I neurologi sospettano che Sars-CoV-2, in alcuni casi gravi possa avere conseguenze sul sistema nervoso a distanza di tempo, come capita con altri virus. «Vi è una reale possibilità che i pazienti debbano essere seguiti nel tempo per escludere la possibilità di complicanze tardive, in particolare di malattie neurodegenerative — sottolinea Silani —. I pazienti riferiscono spesso mialgie e anche il muscolo scheletrico potrebbe rivelare qualche sorpresa nel corso del tempo».

Il Corriere ha una newsletter su coronavirus e fase 2. È gratis, ci si iscrive qui

Un 27enne in piena salute

Come sottolinea il New York Times, il rischio ictus sembra essere particolarmente elevato nei giovani colpiti da Covid. Il quotidiano statunitense descrive il caso di Ravi Sharma, tecnico medico di 27 anni: prima gli viene una brutta tosse e decide autonomamente di mettersi in quarantena; dopo una settimana si rende conto che non può più muovere la parte destra del corpo e fa fatica a parlare. La sorella capisce che si tratta di un ictus e vengono chiamati i soccorsi. I medici riescono a sciogliere un coagulo di sangue che blocca un’arteria del cervello di Sharma. Ma il caso sembra non avere una spiegazione: il paziente è giovane, si allena ogni giorno, non ha diabete, ipertensione né altre patologie che possono favorire l’insorgenza di un ictus. Fenomeno peraltro raro in persone della sua età. Ravi Sharma è sopravvissuto e si sta riprendendo a fatica. «È stato come essere investito da un autobus — ha raccontato —. Ho 27 anni e se tutto questo è capitato a me, può succedere a chiunque. È davvero spaventoso».

Per approfondire

L’ictus può essere il primo sintomo

Negli Stati Uniti casi come questo sono numerosi e vengono riferiti da neurologi di New York, Detroit, New Jersey e altre parti del Paese. Si ipotizza che possano essere una nuova, insidiosa, manifestazione di Covid. Una conferma del fatto che il coronavirus attacca non solo i polmoni, ma anche i reni, il cervello, il cuore e il fegato.
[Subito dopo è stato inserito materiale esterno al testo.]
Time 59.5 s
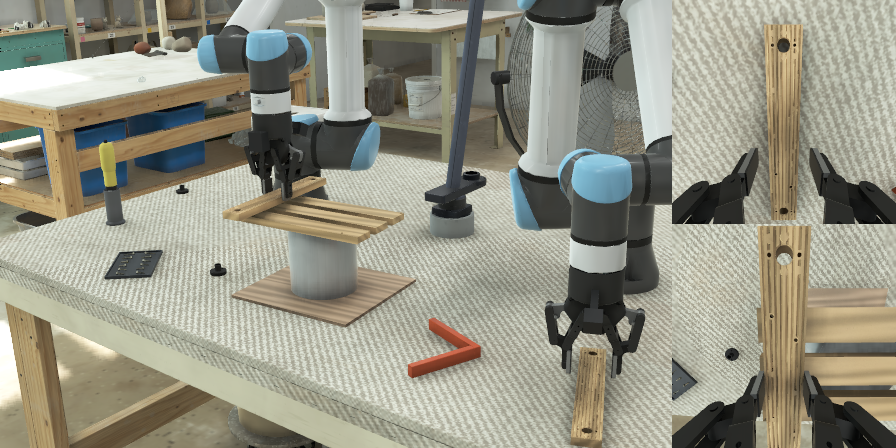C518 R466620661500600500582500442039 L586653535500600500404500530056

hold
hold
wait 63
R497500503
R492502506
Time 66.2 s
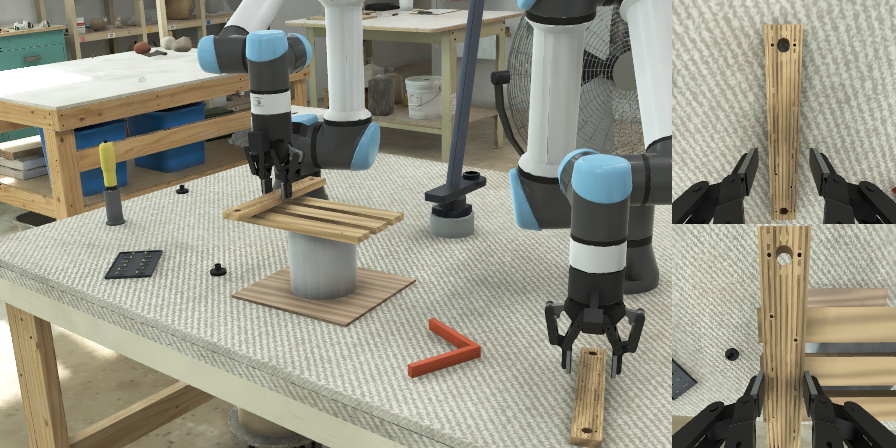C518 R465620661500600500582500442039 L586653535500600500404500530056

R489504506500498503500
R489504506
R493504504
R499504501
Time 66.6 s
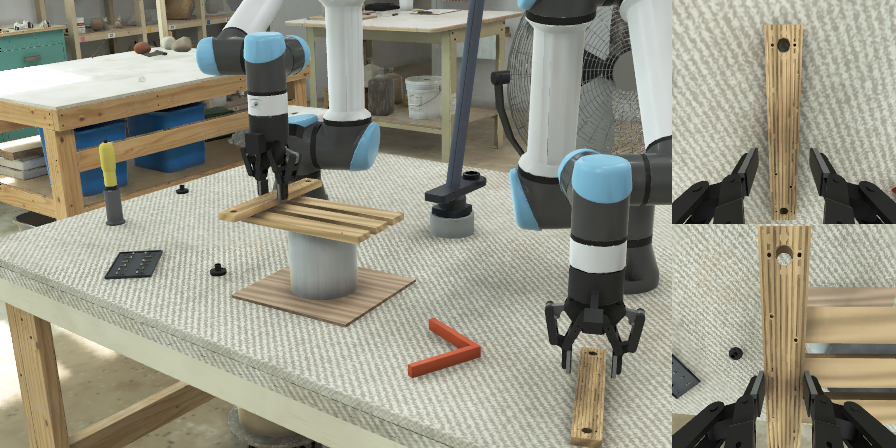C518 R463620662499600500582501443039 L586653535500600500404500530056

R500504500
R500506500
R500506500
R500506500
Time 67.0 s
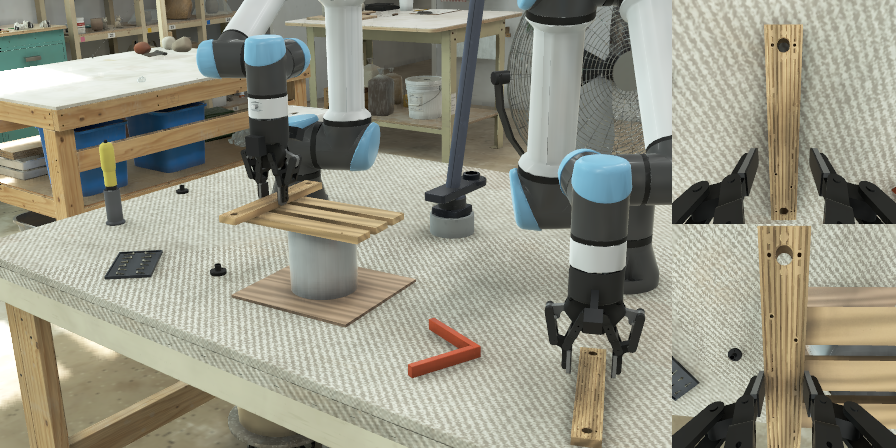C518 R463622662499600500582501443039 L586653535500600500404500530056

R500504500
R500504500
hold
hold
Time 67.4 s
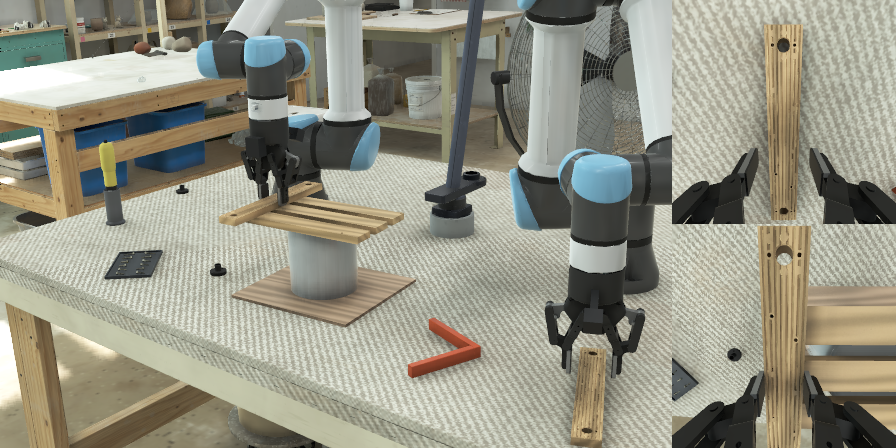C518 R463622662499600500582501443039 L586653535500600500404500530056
In casi rari sembra scatenare una sindrome infiammatoria potenzialmente letale anche nei bambini. «Stiamo vedendo un numero sorprendente di giovani con una tosse leggera, o addirittura nessun sintomo, che hanno un ictus improvviso» ha affermato Adam Dmytriw, radiologo dell’Università di Toronto, co-autore di un documento — non ancora pubblicato — che descrive i pazienti con ictus correlati a Covid-19. Alcuni pazienti soffrivano di diabete e ipertensione, ma pochissimi avevano fattori di rischio per la chiusura o rottura di un vaso cerebrale. La maggior parte inoltre aveva meno di 65 anni. Per alcuni, l’ictus è stato il primo sintomo dell’infezione da coronavirus e non hanno chiamato i subito i soccorsi per paura del contagio (che in realtà era già avvenuto).
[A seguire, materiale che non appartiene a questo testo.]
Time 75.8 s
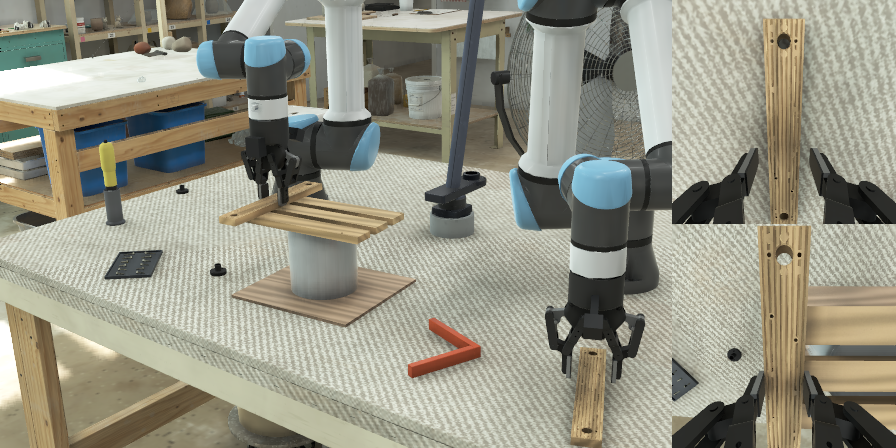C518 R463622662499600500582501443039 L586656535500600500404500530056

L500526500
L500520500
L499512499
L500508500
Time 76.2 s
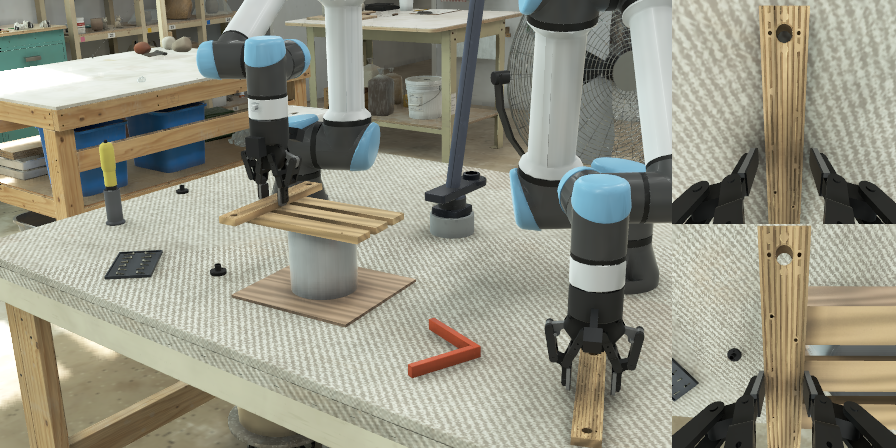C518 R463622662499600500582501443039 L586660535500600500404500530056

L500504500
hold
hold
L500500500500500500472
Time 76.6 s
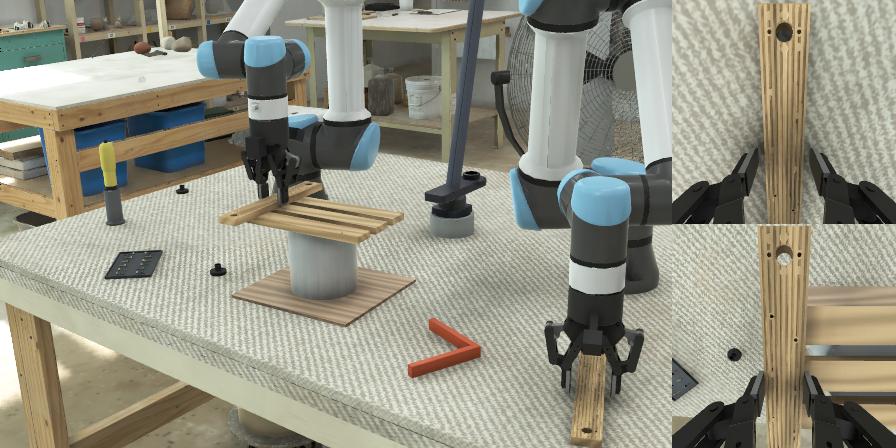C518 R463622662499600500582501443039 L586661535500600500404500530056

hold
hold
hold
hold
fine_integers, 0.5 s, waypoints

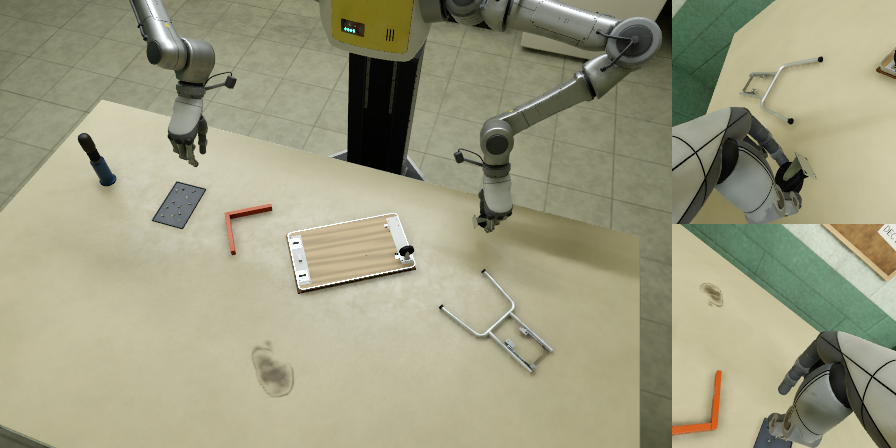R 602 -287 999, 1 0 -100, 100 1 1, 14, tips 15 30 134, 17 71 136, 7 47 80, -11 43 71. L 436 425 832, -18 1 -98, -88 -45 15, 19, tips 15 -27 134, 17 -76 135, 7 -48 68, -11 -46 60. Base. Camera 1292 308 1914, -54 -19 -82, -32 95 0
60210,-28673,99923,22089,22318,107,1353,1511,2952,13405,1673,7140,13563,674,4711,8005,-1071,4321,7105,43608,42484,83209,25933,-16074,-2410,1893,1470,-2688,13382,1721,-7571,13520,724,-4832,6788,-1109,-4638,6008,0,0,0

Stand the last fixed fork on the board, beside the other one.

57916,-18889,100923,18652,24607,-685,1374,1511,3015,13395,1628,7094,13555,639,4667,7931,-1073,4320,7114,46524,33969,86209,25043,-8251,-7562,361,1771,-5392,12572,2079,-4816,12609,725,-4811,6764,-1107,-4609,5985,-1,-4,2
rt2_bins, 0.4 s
Segno distintivo della malattia

In Covid, l’ictus sembra essere correlato a un fenomeno più ampio che è emerso in pazienti gravi: un fenomeno di eccessiva coagulazione del sangue che può colpire gli arti o anche i polmoni (embolia polmonare), risultando in alcuni casi fatale. Piccoli coaguli in altri organi, come i reni e il fegato, sono stati trovati nelle autopsie di pazienti con Sars-CoV-2. Michael Yaffe, medico di terapia intensiva presso il Beth Israel Deaconess Medical Center di Boston, ha definito la coagulazione un «segno distintivo» della malattia, sebbene non compaia in tutti i pazienti. Il rischio di coaguli è presente in tutti i pazienti immobilizzati per lunghi periodi, ma i malati di Covid presentano livelli elevati di proteine deputate alla coagulazione del sangue. Secondo Adam Cuker, professore associato di medicina all’Università della Pennsylvania, esistono prove che il coronavirus possa infettare le cellule endoteliali che rivestono l’interno dei vasi sanguigni, causando lesioni e gonfiore. Un grosso rischio per i pazienti in isolamento domiciliare: in caso di dolore toracico e mancanza di respiro, dolore alle gambe, gonfiore, arrossamento — tutti possibili segni della presenza di un coagulo — devono avvisare il medico.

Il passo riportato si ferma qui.